Depuis 2023, une recherche-action coordonnée par Prospective Jeunesse est en cours afin de questionner les pratiques de prévention des assuétudes dans une approche de promotion de la santé en maisons médicales. Après une première année exploratoire qui a permis de tirer les premiers constats, des actions sont actuellement déployées au sein de trois maisons médicales partenaires.
Dans le cadre de l’évolution récente du secteur social-santé bruxellois, notamment avec la mise en place du Plan Social Santé Intégré, il apparaît essentiel aujourd’hui d’interroger l’articulation possible entre les différents acteurs de terrain, de confronter des cultures de travail sectorielles et de construire des communautés de pratiques entre acteurs.

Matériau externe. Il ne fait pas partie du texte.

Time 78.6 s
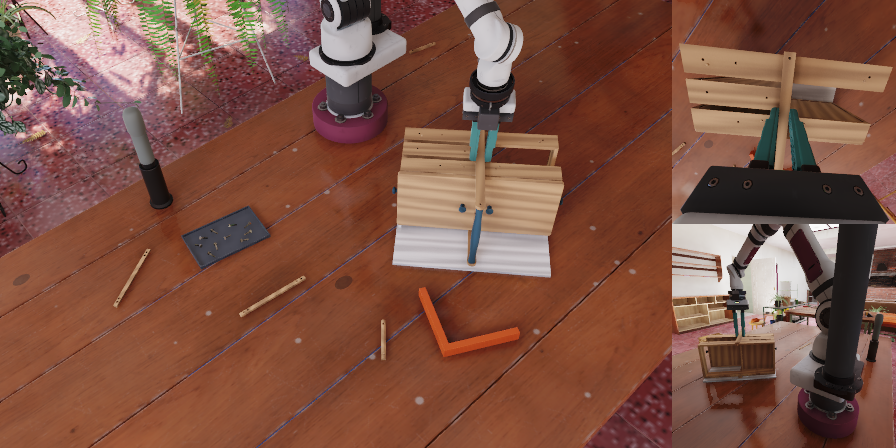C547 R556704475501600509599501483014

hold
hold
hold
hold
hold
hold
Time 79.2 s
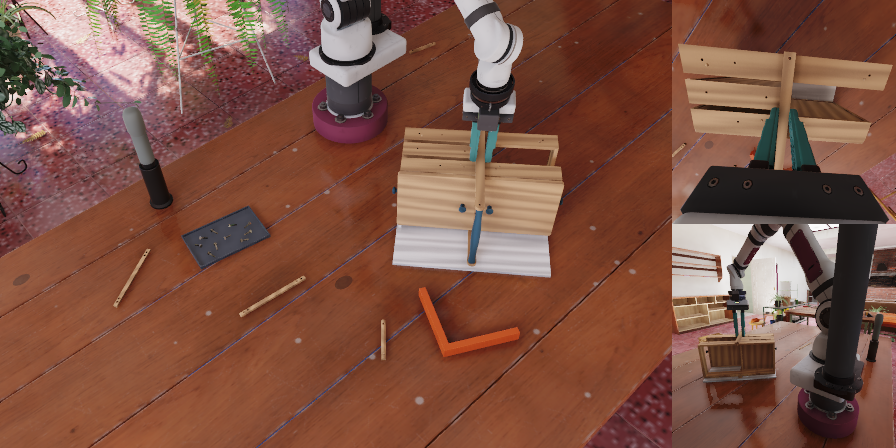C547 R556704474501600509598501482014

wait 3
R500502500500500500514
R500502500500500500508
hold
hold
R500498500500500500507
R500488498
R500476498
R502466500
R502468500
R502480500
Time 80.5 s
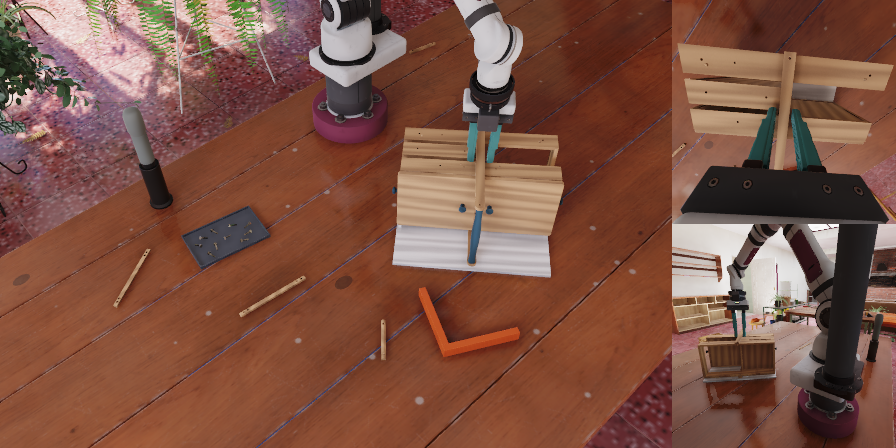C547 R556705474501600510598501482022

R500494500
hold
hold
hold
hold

Plus spécifiquement, autour de la prévention des assuétudes, Prospective Jeunesse, en partenariat avec la Fédération des maisons médicales, souhaitait explorer la pertinence de renforcer les pratiques de prévention des assuétudes des professionnels des maisons médicales dans une approche de promotion de la santé.
Au départ de ce questionnement, un groupe de professionnels issus de sept maisons médicales bruxelloises composé d’infirmières, de médecins, d’un psychologue, d’une assistante sociale et d’une kinésithérapeute a été mis sur pied au début de l’année 2023. Lors d’une première phase exploratoire, ce groupe s’est réuni pour une série de sessions de travail et d’échanges autour de la construction d’une grammaire commune et de l’identification des enjeux à poursuivre au sein du secteur sur cette thématique.

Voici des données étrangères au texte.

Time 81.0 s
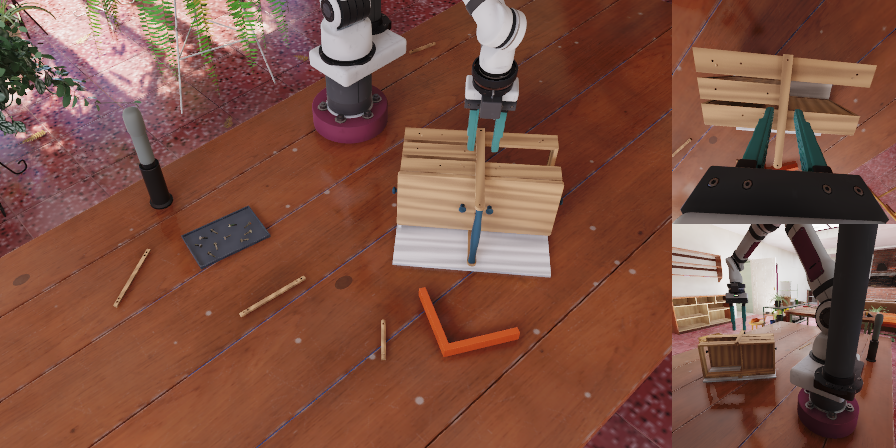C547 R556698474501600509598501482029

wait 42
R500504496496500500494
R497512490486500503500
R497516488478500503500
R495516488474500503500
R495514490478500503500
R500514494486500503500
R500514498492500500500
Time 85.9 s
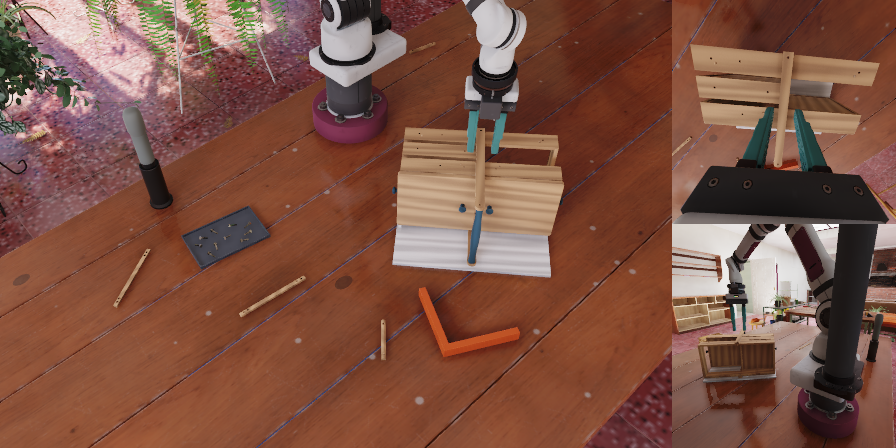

Dans un deuxième temps, l’hypothèse suivante a été formulée et validée par ce groupe de travail : renforcer les principes de la promotion de la santé dans un plan global de prévention des assuétudes permettrait d’améliorer les pratiques en maisons médicales et d’éviter d’intervenir uniquement lorsque des usages problématiques sont déjà installés. Si le renforcement de la promotion de la santé dans les pratiques de prévention des assuétudes est un travail sur le long terme, dépassant le cadre de la recherche-action, trois maisons médicales bruxelloises ont accepté de mettre en place, tout au long de l’année 2024, une première action dans ce cadre, accompagnées par Prospective Jeunesse.
« Les professionnels s’appuient peu – voire pas du tout – sur l’offre d’activités collectives dans leur approche des problèmes d’assuétudes. »
L’un des premiers constats formulés au terme de la phase exploratoire de la recherche a mis en évidence le fait que, si toutes les maisons médicales participantes proposaient une série d’activités de santé communautaire telles que des ateliers d’apprentissage du vélo, des « cafés-papote », des ateliers de cuisine, des promenades nature… aucune de ces activités n’était identifiée d’emblée comme une action ayant potentiellement un effet préventif direct ou indirect en matière d’assuétudes. En outre, à travers les récits des situations vécues en maisons médicales, il est apparu au fil des sessions que les professionnels s’appuyaient peu – voire pas du tout – sur l’offre d’activités collectives dans leur approche des problèmes d’assuétudes. Or, si les maisons médicales offrent une série d’opportunités de soins globaux intégrés dans le collectif, elles ne s’en saisissent pas nécessairement dans le suivi des patients, à tout le moins dans le cadre des situations rapportées par les participants au groupe de travail.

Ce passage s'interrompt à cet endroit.